The real challenge in marketing is that you just can’t outguess the market. And the rule we all need to remember is that the market is always right. We may not think so, and we feel that it’s not right, but it is. Now that I have some of you confused on technical studies, let’s switch gears and talk about your local supply/demand. This, at times, is very complicated, and just like futures, there will be times when it doesn’t make much sense.

However, once we understand just what your local basis is, your eyes will be opened and your local market will begin to make perfect sense to you. When the local market needs grain, the basis will strengthen, then once the market has bought in the nearby needs, the basis will once again weaken.

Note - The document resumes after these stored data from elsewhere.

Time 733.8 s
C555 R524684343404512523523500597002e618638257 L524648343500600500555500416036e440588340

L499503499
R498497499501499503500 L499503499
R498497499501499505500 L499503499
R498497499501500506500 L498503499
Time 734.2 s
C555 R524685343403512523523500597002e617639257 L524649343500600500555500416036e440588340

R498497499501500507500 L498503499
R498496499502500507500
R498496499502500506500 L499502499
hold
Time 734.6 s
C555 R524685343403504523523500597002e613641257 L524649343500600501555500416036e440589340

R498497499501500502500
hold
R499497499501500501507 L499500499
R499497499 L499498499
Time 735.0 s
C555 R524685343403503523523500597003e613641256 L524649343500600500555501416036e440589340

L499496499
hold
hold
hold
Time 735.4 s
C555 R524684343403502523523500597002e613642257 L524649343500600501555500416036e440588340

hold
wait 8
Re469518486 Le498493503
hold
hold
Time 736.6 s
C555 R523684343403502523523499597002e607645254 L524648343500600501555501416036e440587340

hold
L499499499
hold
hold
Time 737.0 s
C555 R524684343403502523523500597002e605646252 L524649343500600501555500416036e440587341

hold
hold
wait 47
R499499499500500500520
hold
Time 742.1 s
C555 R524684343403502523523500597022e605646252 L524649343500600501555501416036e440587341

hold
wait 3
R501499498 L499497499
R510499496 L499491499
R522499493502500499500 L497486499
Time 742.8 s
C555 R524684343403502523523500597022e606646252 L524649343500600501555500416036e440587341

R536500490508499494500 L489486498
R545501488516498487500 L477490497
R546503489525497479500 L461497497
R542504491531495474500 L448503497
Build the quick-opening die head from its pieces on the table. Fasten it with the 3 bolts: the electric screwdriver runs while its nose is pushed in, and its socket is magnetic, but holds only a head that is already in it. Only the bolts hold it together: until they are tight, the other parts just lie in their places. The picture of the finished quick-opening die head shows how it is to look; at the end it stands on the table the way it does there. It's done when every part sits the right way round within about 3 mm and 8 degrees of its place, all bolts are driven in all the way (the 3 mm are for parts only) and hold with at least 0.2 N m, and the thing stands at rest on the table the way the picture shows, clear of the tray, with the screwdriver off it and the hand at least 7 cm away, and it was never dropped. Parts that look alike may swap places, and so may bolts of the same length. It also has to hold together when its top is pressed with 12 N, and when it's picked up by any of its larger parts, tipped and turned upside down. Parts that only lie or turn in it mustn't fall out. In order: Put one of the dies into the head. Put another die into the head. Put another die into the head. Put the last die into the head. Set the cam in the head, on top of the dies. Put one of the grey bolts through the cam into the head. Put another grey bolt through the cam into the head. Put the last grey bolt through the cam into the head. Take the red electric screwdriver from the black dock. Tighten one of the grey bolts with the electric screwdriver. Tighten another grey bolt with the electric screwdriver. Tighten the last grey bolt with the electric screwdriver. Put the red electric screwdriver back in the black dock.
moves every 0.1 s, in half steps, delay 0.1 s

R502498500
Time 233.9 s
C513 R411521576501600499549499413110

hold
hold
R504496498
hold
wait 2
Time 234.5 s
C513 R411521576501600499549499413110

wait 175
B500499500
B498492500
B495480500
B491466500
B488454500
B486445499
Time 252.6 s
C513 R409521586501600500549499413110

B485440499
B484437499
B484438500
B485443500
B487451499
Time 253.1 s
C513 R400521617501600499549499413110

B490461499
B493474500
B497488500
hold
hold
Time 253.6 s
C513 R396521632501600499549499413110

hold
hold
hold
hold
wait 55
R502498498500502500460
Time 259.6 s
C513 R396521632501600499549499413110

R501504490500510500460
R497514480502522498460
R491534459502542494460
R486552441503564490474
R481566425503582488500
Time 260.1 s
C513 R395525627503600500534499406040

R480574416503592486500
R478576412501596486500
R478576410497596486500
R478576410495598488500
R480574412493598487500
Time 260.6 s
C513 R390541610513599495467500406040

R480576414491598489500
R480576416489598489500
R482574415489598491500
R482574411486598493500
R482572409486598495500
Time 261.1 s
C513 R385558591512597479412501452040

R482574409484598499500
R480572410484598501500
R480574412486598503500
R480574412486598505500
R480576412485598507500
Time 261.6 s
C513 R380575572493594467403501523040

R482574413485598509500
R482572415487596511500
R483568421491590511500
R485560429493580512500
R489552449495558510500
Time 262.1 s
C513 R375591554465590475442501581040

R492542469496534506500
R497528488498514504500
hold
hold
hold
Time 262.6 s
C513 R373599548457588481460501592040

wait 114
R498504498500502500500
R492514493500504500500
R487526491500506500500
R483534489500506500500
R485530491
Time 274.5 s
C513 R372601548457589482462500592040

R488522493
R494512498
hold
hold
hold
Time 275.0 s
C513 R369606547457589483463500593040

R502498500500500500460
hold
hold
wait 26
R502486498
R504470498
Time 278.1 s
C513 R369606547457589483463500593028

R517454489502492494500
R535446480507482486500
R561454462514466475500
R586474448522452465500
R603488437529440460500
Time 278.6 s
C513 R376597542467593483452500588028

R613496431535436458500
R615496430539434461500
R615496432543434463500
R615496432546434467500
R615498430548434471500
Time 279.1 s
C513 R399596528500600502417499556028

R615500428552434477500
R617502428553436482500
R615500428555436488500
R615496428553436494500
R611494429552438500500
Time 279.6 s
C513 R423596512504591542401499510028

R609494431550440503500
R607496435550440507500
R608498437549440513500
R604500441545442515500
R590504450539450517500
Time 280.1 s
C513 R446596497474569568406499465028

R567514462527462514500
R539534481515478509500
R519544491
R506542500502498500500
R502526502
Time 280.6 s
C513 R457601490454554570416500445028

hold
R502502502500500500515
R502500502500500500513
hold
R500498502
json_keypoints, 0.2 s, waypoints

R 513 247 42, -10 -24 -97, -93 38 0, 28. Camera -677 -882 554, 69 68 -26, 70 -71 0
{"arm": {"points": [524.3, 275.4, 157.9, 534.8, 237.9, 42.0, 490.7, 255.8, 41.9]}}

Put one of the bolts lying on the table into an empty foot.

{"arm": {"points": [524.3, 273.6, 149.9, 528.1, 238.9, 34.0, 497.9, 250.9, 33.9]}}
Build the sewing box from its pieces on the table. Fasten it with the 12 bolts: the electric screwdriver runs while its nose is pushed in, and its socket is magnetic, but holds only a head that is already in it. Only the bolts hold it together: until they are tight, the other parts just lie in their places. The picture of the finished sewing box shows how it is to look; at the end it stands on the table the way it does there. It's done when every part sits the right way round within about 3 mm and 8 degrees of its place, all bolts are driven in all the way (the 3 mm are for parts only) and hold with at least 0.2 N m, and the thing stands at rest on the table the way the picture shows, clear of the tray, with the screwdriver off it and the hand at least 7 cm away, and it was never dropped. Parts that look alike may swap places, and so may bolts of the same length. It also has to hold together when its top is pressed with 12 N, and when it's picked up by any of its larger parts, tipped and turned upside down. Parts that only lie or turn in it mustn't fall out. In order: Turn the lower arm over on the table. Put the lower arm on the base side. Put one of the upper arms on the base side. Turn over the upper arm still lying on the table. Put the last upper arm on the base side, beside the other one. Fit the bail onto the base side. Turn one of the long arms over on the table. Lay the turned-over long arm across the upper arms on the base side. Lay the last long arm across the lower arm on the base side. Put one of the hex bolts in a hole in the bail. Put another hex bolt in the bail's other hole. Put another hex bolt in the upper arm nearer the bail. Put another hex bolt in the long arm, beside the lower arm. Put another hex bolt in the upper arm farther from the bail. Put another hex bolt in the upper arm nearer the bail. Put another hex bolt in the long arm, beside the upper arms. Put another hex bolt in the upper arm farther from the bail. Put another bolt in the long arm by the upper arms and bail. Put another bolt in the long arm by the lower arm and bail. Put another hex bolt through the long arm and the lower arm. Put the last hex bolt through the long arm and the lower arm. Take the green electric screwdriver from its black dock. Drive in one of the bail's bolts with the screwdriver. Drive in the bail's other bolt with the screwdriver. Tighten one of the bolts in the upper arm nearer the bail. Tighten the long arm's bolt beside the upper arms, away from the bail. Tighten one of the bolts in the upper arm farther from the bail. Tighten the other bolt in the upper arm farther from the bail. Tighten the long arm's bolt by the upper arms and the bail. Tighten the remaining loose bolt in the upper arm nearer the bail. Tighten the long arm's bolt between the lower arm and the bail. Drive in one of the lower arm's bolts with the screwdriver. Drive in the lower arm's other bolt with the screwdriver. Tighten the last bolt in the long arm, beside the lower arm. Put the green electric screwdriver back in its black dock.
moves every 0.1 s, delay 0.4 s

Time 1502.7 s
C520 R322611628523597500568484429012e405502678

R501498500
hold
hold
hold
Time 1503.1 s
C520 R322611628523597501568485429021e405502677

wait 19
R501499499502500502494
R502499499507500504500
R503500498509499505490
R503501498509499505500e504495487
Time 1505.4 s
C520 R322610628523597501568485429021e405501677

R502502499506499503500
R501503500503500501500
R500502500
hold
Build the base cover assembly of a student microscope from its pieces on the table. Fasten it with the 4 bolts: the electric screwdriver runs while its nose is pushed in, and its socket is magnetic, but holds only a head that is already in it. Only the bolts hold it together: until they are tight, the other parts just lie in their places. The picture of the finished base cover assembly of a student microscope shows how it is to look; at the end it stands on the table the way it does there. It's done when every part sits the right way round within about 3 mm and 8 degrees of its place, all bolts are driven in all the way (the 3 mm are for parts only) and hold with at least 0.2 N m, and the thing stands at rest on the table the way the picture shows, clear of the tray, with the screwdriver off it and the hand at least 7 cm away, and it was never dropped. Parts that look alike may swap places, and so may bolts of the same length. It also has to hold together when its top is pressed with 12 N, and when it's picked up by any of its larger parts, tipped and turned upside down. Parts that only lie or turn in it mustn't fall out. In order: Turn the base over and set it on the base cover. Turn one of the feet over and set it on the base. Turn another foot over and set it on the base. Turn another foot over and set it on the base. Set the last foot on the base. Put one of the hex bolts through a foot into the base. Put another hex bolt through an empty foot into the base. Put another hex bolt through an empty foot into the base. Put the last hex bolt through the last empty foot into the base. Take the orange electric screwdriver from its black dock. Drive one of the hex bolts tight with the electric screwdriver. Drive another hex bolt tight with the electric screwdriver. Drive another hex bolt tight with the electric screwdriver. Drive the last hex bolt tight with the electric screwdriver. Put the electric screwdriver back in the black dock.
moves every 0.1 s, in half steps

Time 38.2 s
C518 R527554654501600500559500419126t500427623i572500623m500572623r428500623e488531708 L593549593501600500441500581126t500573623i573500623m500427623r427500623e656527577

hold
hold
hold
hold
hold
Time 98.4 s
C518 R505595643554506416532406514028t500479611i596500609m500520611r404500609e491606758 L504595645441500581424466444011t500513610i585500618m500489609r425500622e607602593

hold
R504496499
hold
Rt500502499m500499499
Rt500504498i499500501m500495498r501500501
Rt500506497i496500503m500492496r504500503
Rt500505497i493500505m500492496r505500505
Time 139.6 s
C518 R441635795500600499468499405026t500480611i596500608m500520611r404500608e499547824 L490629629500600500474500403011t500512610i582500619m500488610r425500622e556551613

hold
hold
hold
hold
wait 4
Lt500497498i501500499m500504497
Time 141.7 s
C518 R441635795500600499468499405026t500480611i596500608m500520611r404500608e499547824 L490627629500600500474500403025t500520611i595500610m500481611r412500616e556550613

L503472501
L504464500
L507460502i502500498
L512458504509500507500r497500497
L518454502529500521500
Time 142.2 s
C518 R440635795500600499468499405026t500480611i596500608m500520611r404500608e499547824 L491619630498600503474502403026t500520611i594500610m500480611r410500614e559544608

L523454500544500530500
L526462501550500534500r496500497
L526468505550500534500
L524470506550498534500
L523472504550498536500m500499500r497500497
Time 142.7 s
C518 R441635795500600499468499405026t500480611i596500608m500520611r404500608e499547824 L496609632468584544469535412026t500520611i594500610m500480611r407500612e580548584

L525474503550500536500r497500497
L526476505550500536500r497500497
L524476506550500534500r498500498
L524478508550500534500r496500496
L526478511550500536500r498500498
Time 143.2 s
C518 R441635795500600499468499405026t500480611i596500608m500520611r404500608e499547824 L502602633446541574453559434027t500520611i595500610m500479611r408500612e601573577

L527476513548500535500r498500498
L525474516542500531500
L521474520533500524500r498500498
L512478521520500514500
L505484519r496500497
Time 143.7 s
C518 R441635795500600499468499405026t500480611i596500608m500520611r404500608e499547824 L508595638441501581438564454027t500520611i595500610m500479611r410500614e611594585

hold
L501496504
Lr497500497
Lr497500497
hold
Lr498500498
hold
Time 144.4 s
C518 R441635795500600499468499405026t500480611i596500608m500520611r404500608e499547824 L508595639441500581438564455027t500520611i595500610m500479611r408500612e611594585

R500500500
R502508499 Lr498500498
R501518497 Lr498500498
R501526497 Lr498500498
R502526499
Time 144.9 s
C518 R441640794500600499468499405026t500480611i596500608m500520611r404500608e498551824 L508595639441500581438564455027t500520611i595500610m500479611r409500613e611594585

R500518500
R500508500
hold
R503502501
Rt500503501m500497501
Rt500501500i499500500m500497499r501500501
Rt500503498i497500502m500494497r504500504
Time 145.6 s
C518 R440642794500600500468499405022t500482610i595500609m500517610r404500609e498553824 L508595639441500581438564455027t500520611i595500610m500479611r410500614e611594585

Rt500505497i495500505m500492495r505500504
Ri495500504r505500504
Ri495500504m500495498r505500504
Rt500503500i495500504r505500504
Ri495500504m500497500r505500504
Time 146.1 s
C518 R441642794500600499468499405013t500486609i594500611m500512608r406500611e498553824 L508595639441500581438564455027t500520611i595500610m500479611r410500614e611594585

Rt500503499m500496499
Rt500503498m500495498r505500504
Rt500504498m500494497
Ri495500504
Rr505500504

So, when we see cash bids in your area begin to move higher, there will be some questions you should ask yourself. Is the strength in the market coming from the futures market? If so, is it a technical move, historical trend or a knee-jerk reaction to some news in the world? Then the next question should be: Is it from a higher move in the basis? The odds are that it won’t be just one answer but a combination of many, but if the strength is from a move in the basis, you probably should get serious about contracting at least some of your commodity. If you don’t, I can promise you that someone will, and once the market has bought what they need near term, the basis will weaken and the opportunity will be gone.

Every commodity you grow should be a cash crop from which you are trying to be profitable. Take a little time and study the market in a way that maybe you haven’t done in the past. It will pay dividends to your operation in years to come.